Re: [PATCH net-next] net: reduce RFS/ARFS flow updates by checking LLC affinity
From: Eric Dumazet
Date: Sun Mar 08 2026 - 03:20:20 EST
On Sun, Mar 8, 2026 at 8:10 AM Chuang Wang <nashuiliang@xxxxxxxxx> wrote:
>
> The current implementation of rps_record_sock_flow() updates the flow
> table every time a socket is processed on a different CPU. In high-load
> scenarios, especially with Accelerated RFS (ARFS), this triggers
> frequent flow steering updates via ndo_rx_flow_steer.
>
> For drivers like mlx5 that implement hardware flow steering, these
> constant updates lead to significant contention on internal driver locks
> (e.g., arfs_lock). This contention often becomes a performance
> bottleneck that outweighs the steering benefits.
>
> This patch introduces a cache-aware update strategy: the flow record is
> only updated if the flow migrates across Last Level Cache (LLC)

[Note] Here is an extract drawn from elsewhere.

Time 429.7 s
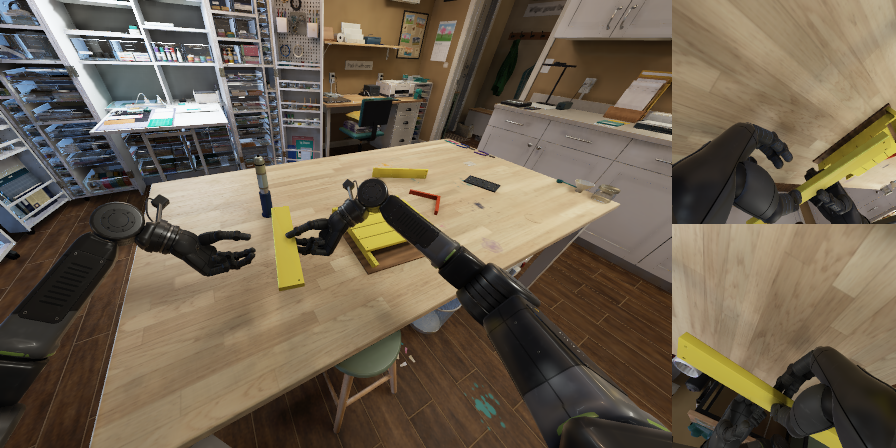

> boundaries. This minimizes expensive hardware reconfigurations while
> preserving cache locality for the application.
>
> Signed-off-by: Chuang Wang <nashuiliang@xxxxxxxxx>
> ---
> include/net/rps.h | 17 +--------------
> net/core/dev.c | 54 +++++++++++++++++++++++++++++++++++++++++++++++
> 2 files changed, 55 insertions(+), 16 deletions(-)
>
> diff --git a/include/net/rps.h b/include/net/rps.h
> index e33c6a2fa8bb..2cd8698a79d5 100644
> --- a/include/net/rps.h
> +++ b/include/net/rps.h
> @@ -55,22 +55,7 @@ struct rps_sock_flow_table {
>
> #define RPS_NO_CPU 0xffff
>
> -static inline void rps_record_sock_flow(rps_tag_ptr tag_ptr, u32 hash)
> -{
> - unsigned int index = hash & rps_tag_to_mask(tag_ptr);
> - u32 val = hash & ~net_hotdata.rps_cpu_mask;
> - struct rps_sock_flow_table *table;
> -
> - /* We only give a hint, preemption can change CPU under us */
> - val |= raw_smp_processor_id();
> -
> - table = rps_tag_to_table(tag_ptr);
> - /* The following WRITE_ONCE() is paired with the READ_ONCE()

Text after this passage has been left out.